Toyo:Yes, on top of that, the "WH-1000XM4" is equipped with "DSEE Extreme" as a new sound quality enhancement function. Yamamoto explains this.
Yamamoto:The "DSEE Extreme" is a further evolution of Sony's original "DSEE HX," a high-quality sound function that has been installed sequentially from Walkmans, wireless speakers, AV amplifiers, etc., released since 2013. "DSEE HX" was a technology to upscale a CD sound source or a compressed sound source to a high-resolution sound source equivalent to high resolution, but "DSEE Extreme" further enhances the high-frequency complement performance to provide high-quality sound closer to high resolution. It will be realized.
What kind of processing did you do to achieve sound quality closer to high resolution?
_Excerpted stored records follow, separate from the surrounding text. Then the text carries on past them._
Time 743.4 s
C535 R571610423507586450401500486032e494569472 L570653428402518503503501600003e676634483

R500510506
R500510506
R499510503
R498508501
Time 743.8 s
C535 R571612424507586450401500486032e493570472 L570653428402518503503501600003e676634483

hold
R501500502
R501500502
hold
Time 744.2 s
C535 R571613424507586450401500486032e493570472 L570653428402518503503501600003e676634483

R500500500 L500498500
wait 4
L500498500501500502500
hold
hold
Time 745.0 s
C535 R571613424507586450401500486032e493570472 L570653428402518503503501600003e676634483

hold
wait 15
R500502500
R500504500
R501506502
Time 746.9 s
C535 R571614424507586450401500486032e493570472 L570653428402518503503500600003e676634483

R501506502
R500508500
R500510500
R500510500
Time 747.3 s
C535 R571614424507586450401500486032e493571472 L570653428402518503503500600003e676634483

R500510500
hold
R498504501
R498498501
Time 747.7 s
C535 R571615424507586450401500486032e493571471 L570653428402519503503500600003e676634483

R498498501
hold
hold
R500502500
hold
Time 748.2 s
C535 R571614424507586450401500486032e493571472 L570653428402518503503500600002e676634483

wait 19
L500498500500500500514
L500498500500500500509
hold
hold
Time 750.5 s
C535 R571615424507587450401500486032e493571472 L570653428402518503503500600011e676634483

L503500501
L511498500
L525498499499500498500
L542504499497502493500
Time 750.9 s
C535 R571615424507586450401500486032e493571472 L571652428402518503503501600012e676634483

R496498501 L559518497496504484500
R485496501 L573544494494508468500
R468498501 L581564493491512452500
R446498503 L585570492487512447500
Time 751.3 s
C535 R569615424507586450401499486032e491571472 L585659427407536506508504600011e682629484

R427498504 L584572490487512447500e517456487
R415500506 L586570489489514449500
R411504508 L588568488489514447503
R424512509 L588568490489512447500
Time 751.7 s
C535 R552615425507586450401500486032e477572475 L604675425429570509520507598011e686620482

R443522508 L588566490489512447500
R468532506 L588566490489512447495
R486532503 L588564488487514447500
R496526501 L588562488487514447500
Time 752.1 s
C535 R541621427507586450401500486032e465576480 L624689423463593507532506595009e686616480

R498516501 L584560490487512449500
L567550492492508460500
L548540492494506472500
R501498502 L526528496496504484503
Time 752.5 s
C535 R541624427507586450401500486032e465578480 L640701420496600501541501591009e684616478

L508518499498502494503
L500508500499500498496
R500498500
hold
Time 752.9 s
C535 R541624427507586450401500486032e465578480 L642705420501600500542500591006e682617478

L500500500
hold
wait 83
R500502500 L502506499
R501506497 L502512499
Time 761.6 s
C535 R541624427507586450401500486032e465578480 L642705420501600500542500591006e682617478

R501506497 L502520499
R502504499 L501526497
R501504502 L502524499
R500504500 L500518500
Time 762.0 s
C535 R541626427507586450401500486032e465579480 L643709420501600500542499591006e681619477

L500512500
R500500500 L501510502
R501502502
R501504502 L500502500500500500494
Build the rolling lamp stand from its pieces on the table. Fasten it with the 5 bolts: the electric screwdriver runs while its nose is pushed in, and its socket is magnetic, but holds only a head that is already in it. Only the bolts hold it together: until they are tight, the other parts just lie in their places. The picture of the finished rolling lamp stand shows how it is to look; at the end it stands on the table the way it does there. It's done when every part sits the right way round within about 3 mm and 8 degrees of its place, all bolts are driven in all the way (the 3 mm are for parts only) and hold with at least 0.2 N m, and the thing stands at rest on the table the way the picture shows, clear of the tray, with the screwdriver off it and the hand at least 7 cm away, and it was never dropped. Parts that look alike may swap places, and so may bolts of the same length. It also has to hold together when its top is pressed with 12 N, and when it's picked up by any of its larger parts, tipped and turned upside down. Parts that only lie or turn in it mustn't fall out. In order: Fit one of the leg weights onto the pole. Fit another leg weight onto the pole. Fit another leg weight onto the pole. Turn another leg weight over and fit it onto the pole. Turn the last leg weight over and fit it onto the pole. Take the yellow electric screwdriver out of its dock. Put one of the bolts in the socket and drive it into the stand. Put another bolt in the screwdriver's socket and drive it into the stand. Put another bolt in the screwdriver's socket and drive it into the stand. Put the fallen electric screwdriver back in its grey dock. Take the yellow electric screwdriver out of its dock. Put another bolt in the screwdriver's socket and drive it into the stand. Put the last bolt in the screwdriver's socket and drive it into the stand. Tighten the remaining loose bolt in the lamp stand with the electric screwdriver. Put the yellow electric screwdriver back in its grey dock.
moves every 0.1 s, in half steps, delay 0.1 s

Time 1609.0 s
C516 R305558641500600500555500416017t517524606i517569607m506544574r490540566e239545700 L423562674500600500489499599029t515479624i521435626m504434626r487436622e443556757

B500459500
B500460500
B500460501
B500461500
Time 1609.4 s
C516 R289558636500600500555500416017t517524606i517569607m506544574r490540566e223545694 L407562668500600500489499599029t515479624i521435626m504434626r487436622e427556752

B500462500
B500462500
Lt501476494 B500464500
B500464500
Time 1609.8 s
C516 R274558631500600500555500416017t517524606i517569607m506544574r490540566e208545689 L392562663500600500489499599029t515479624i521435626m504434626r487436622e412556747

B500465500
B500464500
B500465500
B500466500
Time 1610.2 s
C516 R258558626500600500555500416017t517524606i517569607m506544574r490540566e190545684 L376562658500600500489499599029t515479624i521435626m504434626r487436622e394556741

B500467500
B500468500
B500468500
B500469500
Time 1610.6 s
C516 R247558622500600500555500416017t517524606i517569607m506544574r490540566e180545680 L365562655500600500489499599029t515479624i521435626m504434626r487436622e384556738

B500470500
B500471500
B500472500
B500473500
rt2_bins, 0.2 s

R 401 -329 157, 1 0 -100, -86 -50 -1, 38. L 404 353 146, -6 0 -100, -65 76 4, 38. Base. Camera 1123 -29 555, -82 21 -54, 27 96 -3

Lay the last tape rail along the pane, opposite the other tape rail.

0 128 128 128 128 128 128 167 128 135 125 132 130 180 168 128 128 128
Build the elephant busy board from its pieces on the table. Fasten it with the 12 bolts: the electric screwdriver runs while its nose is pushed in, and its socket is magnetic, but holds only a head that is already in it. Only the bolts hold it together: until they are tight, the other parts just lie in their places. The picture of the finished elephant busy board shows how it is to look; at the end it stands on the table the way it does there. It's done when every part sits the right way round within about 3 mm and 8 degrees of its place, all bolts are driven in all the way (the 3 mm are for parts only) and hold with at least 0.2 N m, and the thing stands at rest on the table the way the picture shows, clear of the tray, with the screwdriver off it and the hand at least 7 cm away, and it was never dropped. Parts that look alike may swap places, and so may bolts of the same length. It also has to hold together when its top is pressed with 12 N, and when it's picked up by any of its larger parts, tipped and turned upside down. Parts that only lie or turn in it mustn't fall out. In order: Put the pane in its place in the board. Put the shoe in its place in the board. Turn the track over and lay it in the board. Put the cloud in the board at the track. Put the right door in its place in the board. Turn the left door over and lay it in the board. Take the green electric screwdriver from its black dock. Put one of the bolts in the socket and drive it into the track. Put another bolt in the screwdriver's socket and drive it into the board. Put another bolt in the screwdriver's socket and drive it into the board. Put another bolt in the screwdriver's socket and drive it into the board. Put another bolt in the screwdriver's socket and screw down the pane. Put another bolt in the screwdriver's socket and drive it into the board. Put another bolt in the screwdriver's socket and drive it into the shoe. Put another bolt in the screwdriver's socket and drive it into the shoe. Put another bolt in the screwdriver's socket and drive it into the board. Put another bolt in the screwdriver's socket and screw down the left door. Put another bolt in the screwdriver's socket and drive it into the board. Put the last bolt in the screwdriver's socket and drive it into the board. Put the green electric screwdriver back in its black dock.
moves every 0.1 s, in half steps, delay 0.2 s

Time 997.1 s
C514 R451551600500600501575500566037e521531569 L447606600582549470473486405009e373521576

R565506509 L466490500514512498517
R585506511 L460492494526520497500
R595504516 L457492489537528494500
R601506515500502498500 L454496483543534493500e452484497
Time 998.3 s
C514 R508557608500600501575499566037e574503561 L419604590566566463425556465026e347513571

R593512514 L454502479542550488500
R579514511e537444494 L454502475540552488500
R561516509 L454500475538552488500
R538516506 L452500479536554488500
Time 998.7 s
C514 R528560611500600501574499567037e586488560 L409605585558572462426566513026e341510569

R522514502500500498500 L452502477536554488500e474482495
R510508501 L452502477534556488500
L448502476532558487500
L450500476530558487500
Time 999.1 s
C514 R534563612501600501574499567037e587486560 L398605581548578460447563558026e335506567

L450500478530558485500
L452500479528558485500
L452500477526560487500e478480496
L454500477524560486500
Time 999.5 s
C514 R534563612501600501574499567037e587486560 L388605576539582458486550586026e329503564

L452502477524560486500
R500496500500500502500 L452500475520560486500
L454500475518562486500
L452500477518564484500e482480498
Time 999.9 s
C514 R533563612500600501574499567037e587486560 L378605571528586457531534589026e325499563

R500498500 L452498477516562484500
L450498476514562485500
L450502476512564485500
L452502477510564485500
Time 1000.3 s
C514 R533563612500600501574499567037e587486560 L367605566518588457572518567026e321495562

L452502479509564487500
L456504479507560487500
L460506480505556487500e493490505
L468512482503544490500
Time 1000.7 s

Yamamoto:With "DSEE HX" and "DSEE Extreme", we are trying to predict and complement the high-frequency signal component that was lost when the music data was compressed from the low-frequency signal component, but it is important here. However, to accurately analyze the low-frequency signal of interest. This is because there are various sounds in the world, such as vocals, percussion instruments, guitars, and pianos, and the characteristics of the sounds are different. For example, vocals do not contain high-frequency signals very much and the rise of the sound is not so fast, whereas percussion instruments have a lot of high-range signals and the rise of the sound is fast. Therefore, in the conventional "DSEE HX", adjusting the sound quality closer to the vocals weakens the percussion instrument, and adjusting the sound quality closer to the percussion instrument has the disadvantage that the vocal becomes unnatural.
So, in the new "DSEE Extreme", we analyze the sound being played back by making full use of the deep neural network (DNN) technology, which is the most advanced AI technology, and for vocals, upscaling for vocals is performed. For percussion instruments, upscaling for percussion instruments can be applied while switching in real time. This has made it possible to enhance the powerful rise of percussion instruments while at the same time making the voice of the vocal beautiful.
Could you also tell us about the background behind this further improvement in sound quality? What motivation led to the birth of "DSEE Extreme"?
Yamamoto:Customers who want high-grade headphones such as the "WH-1000XM4" are naturally obsessed with the sound quality, so the biggest reason is that we wanted to make an evolution that would sound to those people. Personally, I think that music satisfaction is determined by the multiplication of "the number of contents" and "sound quality", but in recent years, with the advent of streaming music distribution service, the former has been considerably satisfied. right. Under such circumstances, we thought that it would be a great added value to enjoy those streaming music distribution services with even higher sound quality.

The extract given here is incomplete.